President Trump delivered a speech Tuesday in a town in western Pennsylvania. That much we know. Was it the speech that was planned? Probably not as his words ranged all over the political and social map, mostly claiming credit for what he perceives as his own successes.

The campaign-style speech, more than an hour long, was ostensibly about the region’s extensive natural gas deposits and took place at a nearly completed Shell “cracker plant,” so-called because of the high-heat process that turns fracked natural gas into one of the precursors for plastic.

But Trump “meandered through several topics … trade, immigration, trucks, emoluments, his 2016 victory, union leaders, his poll numbers, the media, steel, China” and more, wrote pool reporter Toluse Olorunnipa.

Before touring the Pennsylvania Petrochemicals Complex in Potter, a village of fewer than 600 north of Pittsburgh, Trump spoke to thousands of construction workers at the site, claiming the $6 billion facility “would never have happened” without him.
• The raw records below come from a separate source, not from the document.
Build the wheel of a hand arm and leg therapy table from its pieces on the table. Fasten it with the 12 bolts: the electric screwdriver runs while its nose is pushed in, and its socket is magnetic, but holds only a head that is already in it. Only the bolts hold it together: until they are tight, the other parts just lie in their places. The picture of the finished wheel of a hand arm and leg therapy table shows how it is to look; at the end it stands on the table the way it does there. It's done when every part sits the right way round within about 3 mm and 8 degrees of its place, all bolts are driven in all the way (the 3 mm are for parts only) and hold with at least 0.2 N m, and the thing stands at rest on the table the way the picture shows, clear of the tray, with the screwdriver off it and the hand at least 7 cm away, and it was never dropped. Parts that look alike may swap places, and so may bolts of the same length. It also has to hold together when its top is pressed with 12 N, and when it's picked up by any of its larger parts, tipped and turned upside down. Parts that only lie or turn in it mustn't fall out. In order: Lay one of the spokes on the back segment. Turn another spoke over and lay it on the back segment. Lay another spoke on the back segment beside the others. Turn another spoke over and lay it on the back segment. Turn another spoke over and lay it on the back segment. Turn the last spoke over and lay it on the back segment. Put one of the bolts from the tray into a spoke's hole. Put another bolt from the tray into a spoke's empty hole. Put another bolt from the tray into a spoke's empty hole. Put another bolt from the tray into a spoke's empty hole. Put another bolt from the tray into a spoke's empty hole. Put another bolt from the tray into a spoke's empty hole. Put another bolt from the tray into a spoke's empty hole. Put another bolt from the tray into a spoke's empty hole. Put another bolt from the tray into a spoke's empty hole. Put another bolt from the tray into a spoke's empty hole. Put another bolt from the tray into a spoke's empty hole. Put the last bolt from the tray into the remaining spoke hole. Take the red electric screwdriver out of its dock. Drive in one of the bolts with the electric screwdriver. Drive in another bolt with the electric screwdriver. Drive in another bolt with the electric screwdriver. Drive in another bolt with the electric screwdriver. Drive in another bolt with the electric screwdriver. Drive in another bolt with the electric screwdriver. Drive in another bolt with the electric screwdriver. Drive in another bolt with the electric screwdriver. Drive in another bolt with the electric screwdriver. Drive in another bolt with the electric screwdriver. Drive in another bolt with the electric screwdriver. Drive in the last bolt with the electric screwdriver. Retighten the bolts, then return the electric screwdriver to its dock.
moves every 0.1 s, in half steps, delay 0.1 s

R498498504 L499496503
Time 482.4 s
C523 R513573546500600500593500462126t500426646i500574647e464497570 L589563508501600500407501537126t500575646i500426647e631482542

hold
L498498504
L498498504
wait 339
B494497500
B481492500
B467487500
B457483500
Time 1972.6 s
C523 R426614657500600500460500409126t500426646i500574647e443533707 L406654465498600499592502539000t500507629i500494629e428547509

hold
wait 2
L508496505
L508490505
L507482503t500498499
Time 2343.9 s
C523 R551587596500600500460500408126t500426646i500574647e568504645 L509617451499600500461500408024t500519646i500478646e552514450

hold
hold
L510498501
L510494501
In fact, Shell announced its plans to build the complex in 2012, when President Barack Obama was in office,” reports the Associated Press.

The speech, which was over an hour, had little to do with the new Shell plant and everything to do with whatever popped into Trump’s head.

In his speech, Trump celebrated “clean, affordable, all American natural gas — powerful, clean, natural gas.”

But critics insist the new cracker plant will become the largest air polluter in western Pennsylvania.

The very notion of  “fracking for plastic” alarms environmentalists and other activists, “who warn of potential health and safety risks to nearby residents and bemoan the production of ever more plastic,” the AP says. 

For the workers who weren’t allowed to leave until Trump’s motorcade departed, it became tense as they had been standing for hours.